Saturday, September 28, 2019

CD Review //
V/A
"I'm An Adult"
(Busey Teeth CDr)


$10.50 //
Edition of 70 //

One of the ways to tell whether a CD is going to be great or not is to put it into your laptop and see if Windows Media Player recognizes it or not.    Sometimes it recognizes some great artists, sure, but other times it mostly will just recognize the radio type of stuff you know?   In unrelated news, I actually saw a car with a Bon Jovi sticker on it yesterday (And I don't even live in New Jersey)

Planet Shithead starts this CD with screechy distortion.   For Side A, by name only I recognize Hell Garbage, MOT and August Traeger, so it will be nice for you to hear some new names if you're in the same boat as me.   Obozdur has a lighter sound with more emphasis on the harsh side of things, as it can feel like a glitch modem, searching the frequencies for new life forms outside of this planet.   
Zatan (who I may have heard of before and thought they were Zartan) has a warbly, underwater type of sound going on.    Hell Garbage makes itself known with loud, distorted guitar sounds like "In Utero" era Nirvana only somehow heavier.    It feels like we're riding on a wave now, this track is just so much fun and every song on here thus far has been different which just goes to show you how much this blanket genre tag can do.    The end of the Hell Garbage song also includes applause, so that indicates it was live and at this point in time I, oddly enough, just assume most songs are recorded in one take.

A series of quiet beeps grows in the rustling grass on this MOT song.   We once again have this shift where we go from the CD up until now being mostly loud and now it is much quieter, much more minimal.    There is a little bit of a growing, like a helicopter engine, and then it just seems to take off.   SRVTR has this crackling static sound which really seems to drive the point home, which is interesting because it's like an amped up version of the MOT song when you listen to them back to back.

See Through Buildings has this sound of an engine failing to start just as a drone and it is loud and could make my neighbors uncomfortable (which is always a plus for me)   In some weird way, it feels like vocals are trying to come through this, like someone is talking through a bad drive thru speaker box.    Krallar gets much quieter, the sounds of doors opening and such like a field recording with this minimal drone hidden behind it all.    There is an ambient air here, which once again takes this CD from so very loud to rather soft.    A sound like an old school printer can be heard as a phone is ringing, much like an office setting here.

Loud static comes through, dropping like bombs, on the song by Musician.    This all builds to where it feels like we're glitching and then it just shifts into this industrial type of pattern and it just becomes a different song but one you really should be listening to because of the rhythm.   Wrist Clutch Exploder has an audio clip before their song of Marge Simpson saying that growing up means giving up everything that makes you happy.  A steady flow of static sludge now.   

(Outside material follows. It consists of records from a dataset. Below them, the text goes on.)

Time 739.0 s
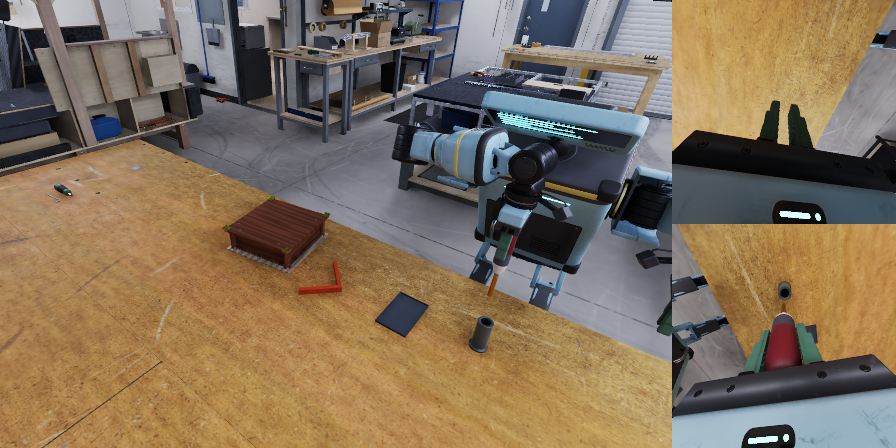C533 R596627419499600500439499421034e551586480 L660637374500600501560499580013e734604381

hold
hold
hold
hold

The next fifteen tracks are by Vinz Clortho and they all flow together as one set of distorted harsh noise.   They range from eight seconds to a minute in length and it is best to listen to them all through a stereo or some means which doesn't take a pause between each so they can just intertwine.    There are vocals screamed in the background as well.    I also found a Vinz Clortho on Bandcamp that is NOT the same one.  

Mean Flow feels like their static is in water.    A Year Of Coffins buzzes in like a bee.    There is a lightsaber type of hum in here as it builds up and comes crashing back down.    Through the higher pitched screeches it comes to an end and then the big distorted static bomb drops from TxDxD.    Lord Cernunnos has this distorted video game feeling which I'm really digging.   

August Traeger brings about some back and forth lasers shots fired during what feels like an electronic symphony.    Escape From Hell has this darker distorted video game sound going for it and I just feel like it's a perfect way to end the first CD because it's not as loud as other songs on here but also not as quiet-- just such a perfect compliment to the album thus far, as we are halfway through.